Cancer eradication seems like a clear example of where highly effective pattern matching could be a game changer. That's where cancer research starts: pattern matching to sift through the incredibly large space of potential drugs and find the ones worth starting clinical trials for. If you could get an LLM to pattern-match whether a new compound is likely to work as a BTK inhibitor (https://en.wikipedia.org/wiki/Bruton%27s_tyrosine_kinase), or screen them for likely side effects before even starting synthesis, that would be a big deal.
So, how do we solve questions like these? How about collecting a lot of data and looking for patterns in that data? In the process, scientists typically produce some hypotheses, test them by collecting more data and finding more patterns, and try to correlate these patterns with some patterns in existing knowledge. Do you agree?
If yes, it seems to me that LLMs should be much better at that than humans, and I believe the frontier models like o3 might already be better than humans, we are just starting to use them for these tasks. Give it a couple more years before making any conclusions.
Pattern-matching can produce useful answers within the confines of a well-defined system. However, the hypothetical all-encompassing system for such a solver to produce hypothetical objective ground truth about an arbitrary question is not something we have—such a system would be one which we ourselves are part of and hence unavailable to us (cf. the incompleteness conundrum, map vs. territory, and so forth).
Your unsolved problems would likely involve the extremes of maps that you currently think in terms of. Maps become less useful as you get closer to undefined extreme conditions within them (a famous one is us humans ourselves, and why so many unsolved challenges to various degrees of obviousness concern our psyche and physiology—world peace, cancer, and so on), and I assume useful pattern matching is similarly less effective.

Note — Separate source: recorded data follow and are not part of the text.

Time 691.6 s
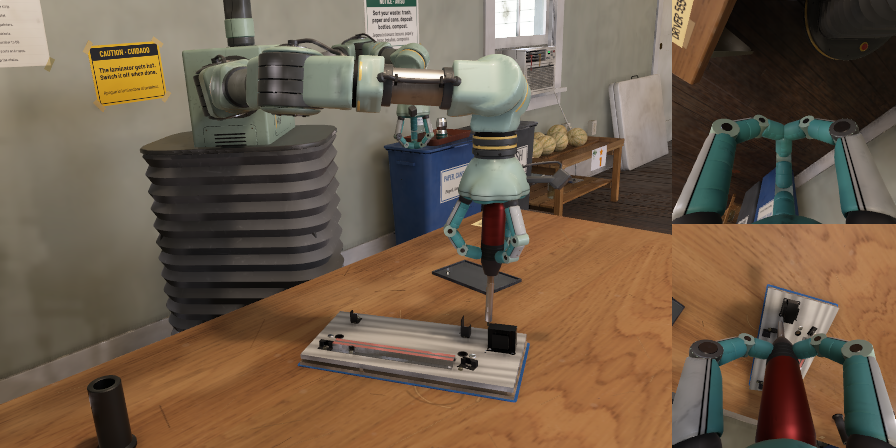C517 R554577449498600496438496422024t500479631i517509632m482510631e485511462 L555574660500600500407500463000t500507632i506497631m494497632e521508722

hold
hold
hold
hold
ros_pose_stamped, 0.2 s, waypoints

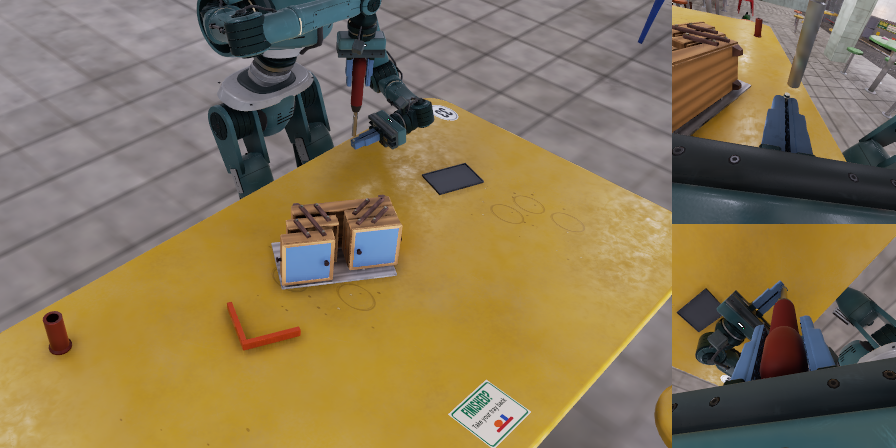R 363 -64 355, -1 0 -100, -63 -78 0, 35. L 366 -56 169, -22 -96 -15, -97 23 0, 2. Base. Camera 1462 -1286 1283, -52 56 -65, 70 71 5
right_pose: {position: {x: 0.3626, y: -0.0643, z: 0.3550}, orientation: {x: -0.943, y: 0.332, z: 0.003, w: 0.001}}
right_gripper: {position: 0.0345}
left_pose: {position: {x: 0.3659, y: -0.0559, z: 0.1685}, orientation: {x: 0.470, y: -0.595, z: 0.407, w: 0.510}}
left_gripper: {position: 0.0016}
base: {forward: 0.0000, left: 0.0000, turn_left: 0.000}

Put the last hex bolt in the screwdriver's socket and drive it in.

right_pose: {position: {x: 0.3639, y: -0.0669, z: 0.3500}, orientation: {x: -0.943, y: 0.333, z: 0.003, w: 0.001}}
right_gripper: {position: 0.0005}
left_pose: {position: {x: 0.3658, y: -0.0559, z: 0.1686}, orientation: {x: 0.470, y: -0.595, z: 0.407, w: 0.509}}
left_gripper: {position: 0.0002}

Data to pattern-match against is collected and classified according to a preexisting model; if the model is wrong (which it is), the data may lead to spurious matches with wrong or nonsensical answers. Furthermore, if the answer has to be in terms of a new system, another fallible map hitherto unfamiliar to human mind, pattern-matching based on preexisting products of that very mind is unlikely to produce one.
My premise is that pattern-matching unlocks human-level artificial intelligence. Just because LLMs haven't cured cancer yet doesn't mean that LLMs will never be as intelligent as humans. After all, humans haven't cured cancer yet either.
What is intelligence?
Is it reacting to the environment? No, a thermostat can do that.

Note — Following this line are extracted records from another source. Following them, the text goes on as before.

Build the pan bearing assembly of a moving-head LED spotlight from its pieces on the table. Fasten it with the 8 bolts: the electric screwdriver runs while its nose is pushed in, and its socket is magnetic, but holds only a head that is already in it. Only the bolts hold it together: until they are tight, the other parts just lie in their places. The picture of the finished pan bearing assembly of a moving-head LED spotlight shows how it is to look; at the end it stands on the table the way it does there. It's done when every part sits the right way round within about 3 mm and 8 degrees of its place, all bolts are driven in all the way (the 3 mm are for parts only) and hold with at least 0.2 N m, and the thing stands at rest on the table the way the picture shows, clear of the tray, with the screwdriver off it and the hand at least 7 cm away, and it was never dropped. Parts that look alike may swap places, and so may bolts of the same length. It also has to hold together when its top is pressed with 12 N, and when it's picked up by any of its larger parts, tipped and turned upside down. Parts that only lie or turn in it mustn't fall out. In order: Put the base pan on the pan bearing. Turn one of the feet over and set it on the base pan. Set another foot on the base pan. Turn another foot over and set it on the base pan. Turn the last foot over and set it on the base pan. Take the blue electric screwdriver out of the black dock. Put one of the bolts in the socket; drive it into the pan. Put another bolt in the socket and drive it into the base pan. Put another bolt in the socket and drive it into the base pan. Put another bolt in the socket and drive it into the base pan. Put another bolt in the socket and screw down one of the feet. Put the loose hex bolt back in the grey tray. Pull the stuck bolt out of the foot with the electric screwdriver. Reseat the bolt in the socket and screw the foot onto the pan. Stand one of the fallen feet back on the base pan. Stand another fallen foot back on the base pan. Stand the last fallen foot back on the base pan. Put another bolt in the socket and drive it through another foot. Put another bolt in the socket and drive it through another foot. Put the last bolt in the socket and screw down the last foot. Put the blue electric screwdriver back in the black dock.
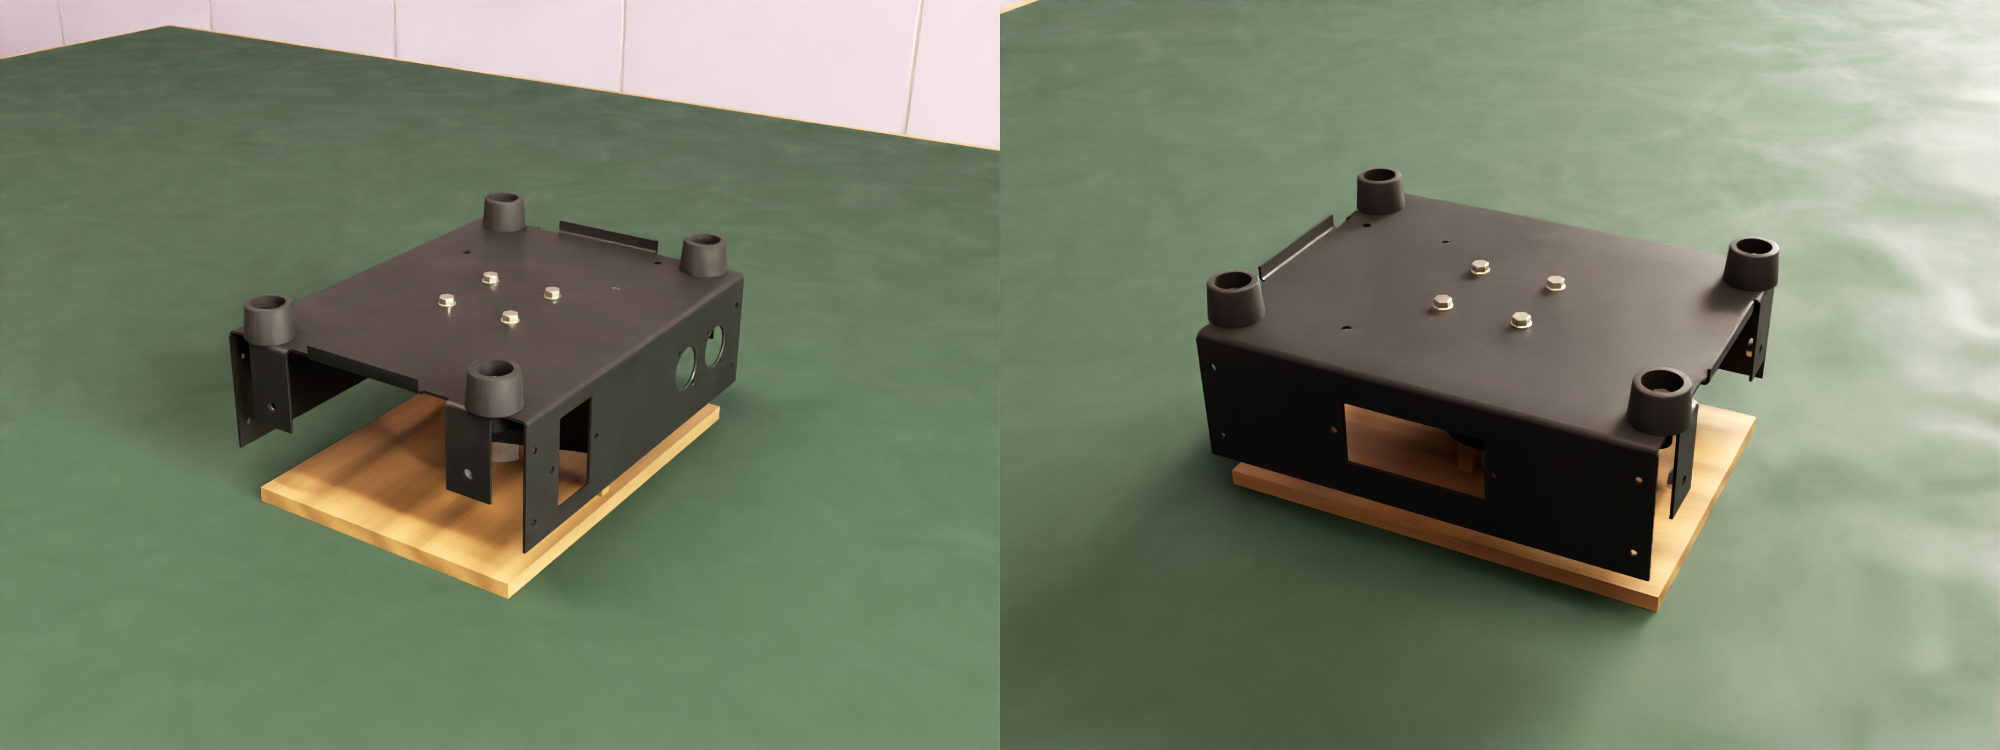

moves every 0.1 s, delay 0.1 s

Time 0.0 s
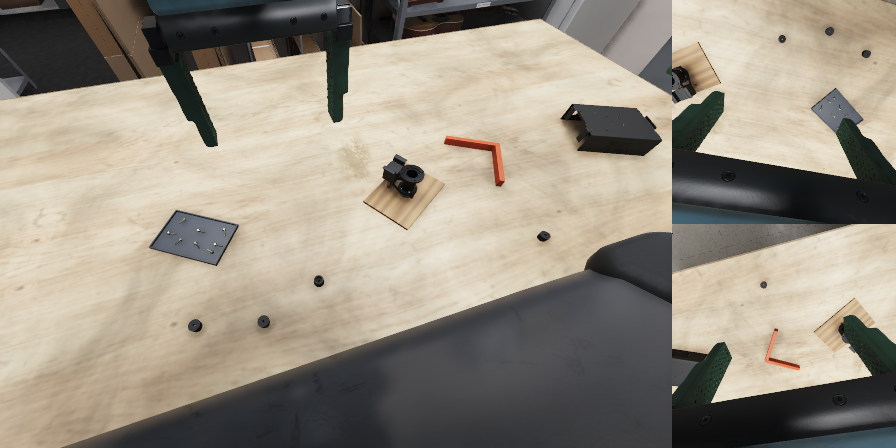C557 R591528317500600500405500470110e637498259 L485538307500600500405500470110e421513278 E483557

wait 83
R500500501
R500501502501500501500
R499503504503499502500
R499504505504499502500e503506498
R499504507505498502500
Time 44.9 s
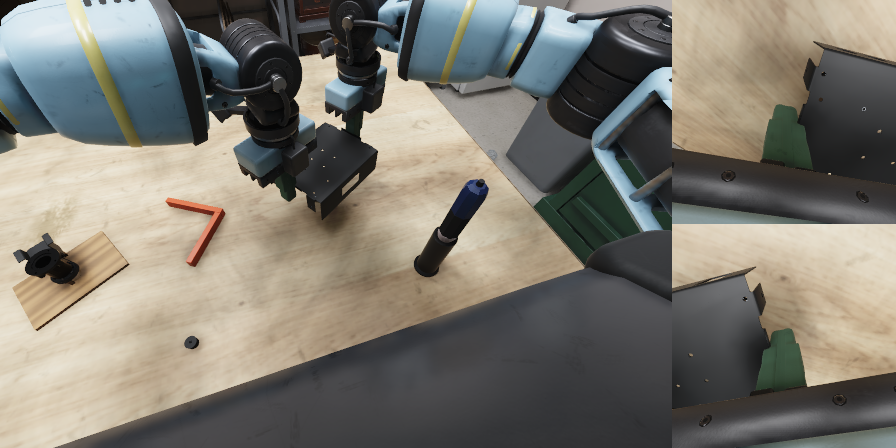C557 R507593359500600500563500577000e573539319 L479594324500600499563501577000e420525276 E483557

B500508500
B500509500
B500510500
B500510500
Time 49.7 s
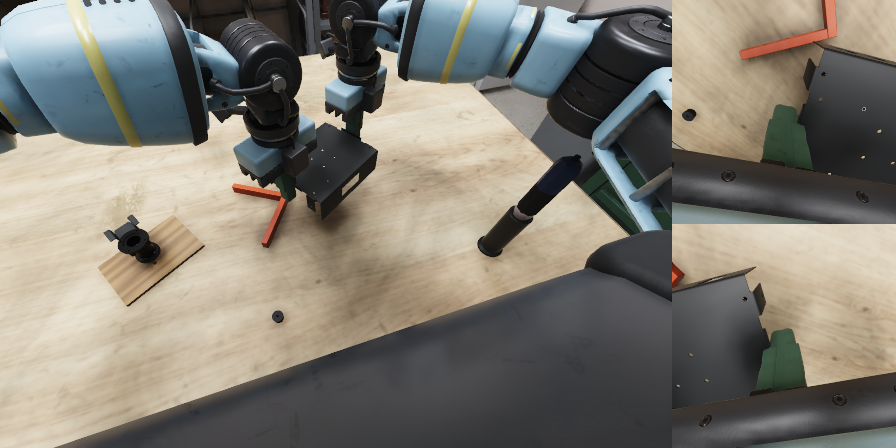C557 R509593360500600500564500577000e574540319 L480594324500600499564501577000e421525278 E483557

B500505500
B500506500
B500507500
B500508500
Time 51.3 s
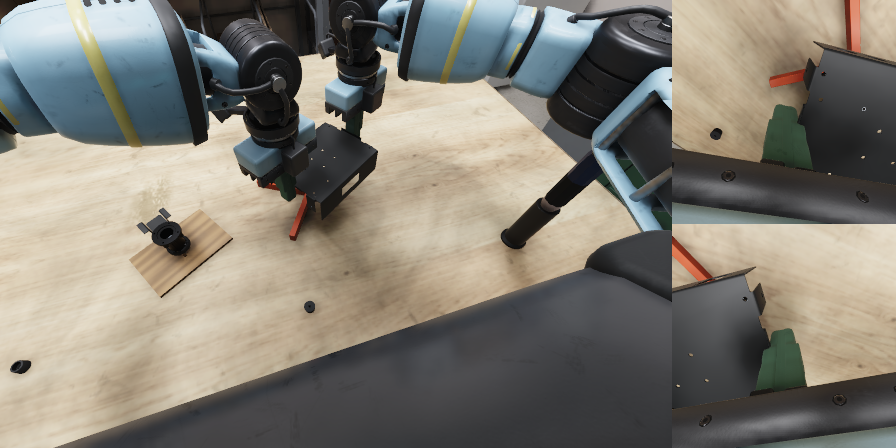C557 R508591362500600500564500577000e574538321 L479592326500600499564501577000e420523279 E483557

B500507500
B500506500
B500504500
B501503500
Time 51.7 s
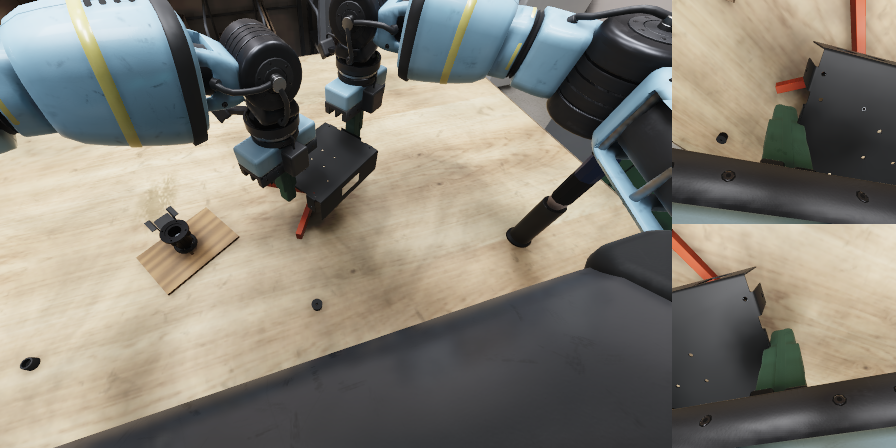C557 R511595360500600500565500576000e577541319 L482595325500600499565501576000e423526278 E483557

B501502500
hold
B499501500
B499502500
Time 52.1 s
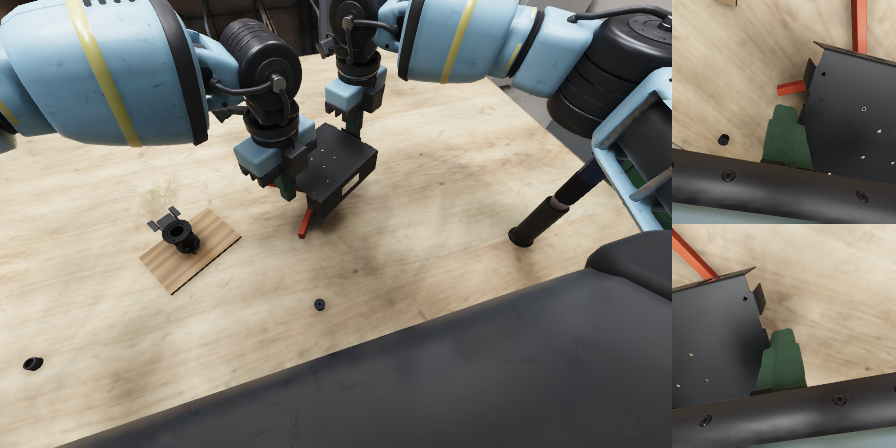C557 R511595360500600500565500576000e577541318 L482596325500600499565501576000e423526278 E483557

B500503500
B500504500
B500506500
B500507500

Is being logical? No, the simplest program can do that.
Is it creating something never seen before? No, a random number generator can do that.
We can even combine all of the above into a program and it still wouldn't be intelligent or creative. So what's the missing piece? The missing piece is pattern-matching.
Pattern-matching is taking a concrete input (a series of numbers or a video stream) and extracting abstract concepts and relationships. We can even nest patterns: we can match a pattern of concepts, each of which is composed of sub-patterns, and so on.
Creativity is just pattern matching the output of a pseudo-random generator against a critique pattern (is this output good?). When an artist creates something, they are constantly pattern matching against their own internal critic and the existing art out there. They are trying to find something that matches the beauty/impact of the art they've seen, while matching their own aesthetic, and not reproducing an existing pattern. It's pattern-matching all the way down!
Science is just a special form of creativity. You are trying to create a model that reproduces experimental outcomes. How do you do that? You absorb the existing models and experiments (which involves pattern-matching to compress into abstract concepts), and then you generate new models that fit the data.
Pattern-matching unlocks AI, which is why LLMs have been so successful. Obviously, you still need logic, inference, etc., but that's the easy part. Pattern-matching was the last missing piece!